Propiverine is nearly completely absorbed from the gastrointestinal tract. It undergoes extensive first pass metabolism. Effects on urinary bladder smooth muscle cells are due to the parent compound and three active metabolites as well, which are rapidly excreted into the urine.
After oral administration, propiverine is rapidly absorbed from the gastrointestinal tract with maximal plasma concentrations reached after 2.3 hours. The mean absolute bioavailability of propiverine is 40.5% (arithmetic mean value for AUC0-∞ (p.o.) / AUC0-∞ (i.v.)).
Food intake increases the bioavailability of propiverine (mean increase 1.3fold), but does not significantly affect the maximum plasma concentrations of propiverine or of its main metabolite, propiverine-N-oxide. This difference in bioavailability is unlikely to be of clinical significance but adjustment of dose in relation to food intake could be required in patients suffering from impaired renal or hepatic function. Therefore, a regular intake before meals is recommended.
After administration of propiverine t.i.d., steady state is reached after four to five days at a higher concentration level than after single dose application (Caverage = 61 ng/ml). The volume of distribution was estimated in 21 healthy volunteers after intravenous administration of propiverine hydrochloride to range from 125 to 473 l (mean 279 l) indicating, that a large amount of available propiverine is distributed to peripheral compartments.
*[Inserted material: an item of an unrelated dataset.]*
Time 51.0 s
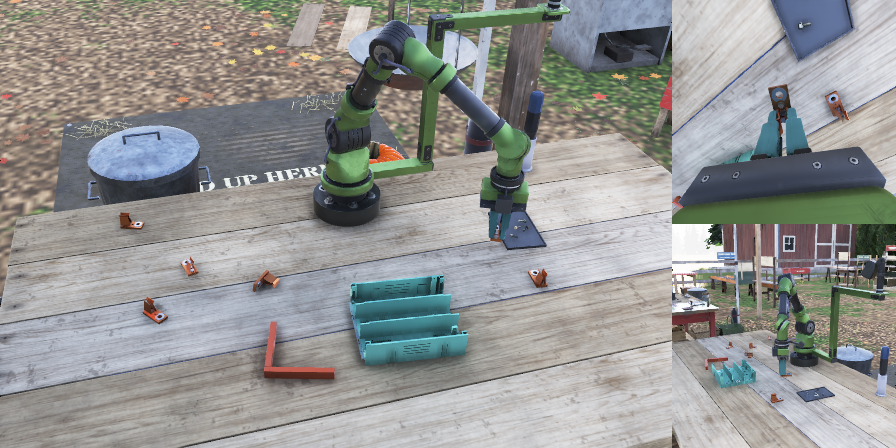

The binding to plasma proteins is 90-95% for the parent compound and about 60% for the main metabolite.
Plasma concentrations of propiverine in 16 healthy volunteers after single and repeated administration of propiverine (t.i.d. for 6 days):
Steady state characteristics of propiverine following multiple-dose administration to 16 healthy volunteers of propiverine (t.i.d. for 6 days):
Dose interval | AUC0-τ | PTF | Caverage | |||
---|---|---|---|---|---|---|
[h] | [n·gh/ml] | CV [%] | CV [%] | CV [%] | ||
0-8 | 515 | 35 | 57 | 16 | 64 | 36 |
8-16 | 460 | 33 | 70 | 25 | 57 | 33 |
16-24 | 421 | 36 | 52 | 39 | 52 | 36 |
CV: coefficient of variation
PTF: peak-trough fluctuation
Propiverine is extensively metabolised by intestinal and hepatic enzymes. The primary metabolic route involves the oxidation of the piperidyl-N and is mediated by CYP 3A4 and flavin-containing monoxygenases (FMO) 1 and 3 and leads to the formation of the much less active N-oxide, the plasma concentration of which greatly exceeds that of the parent substance. Four metabolites were identified in urine; three of them are pharmacologically active and may contribute to the therapeutic efficacy of propiverine.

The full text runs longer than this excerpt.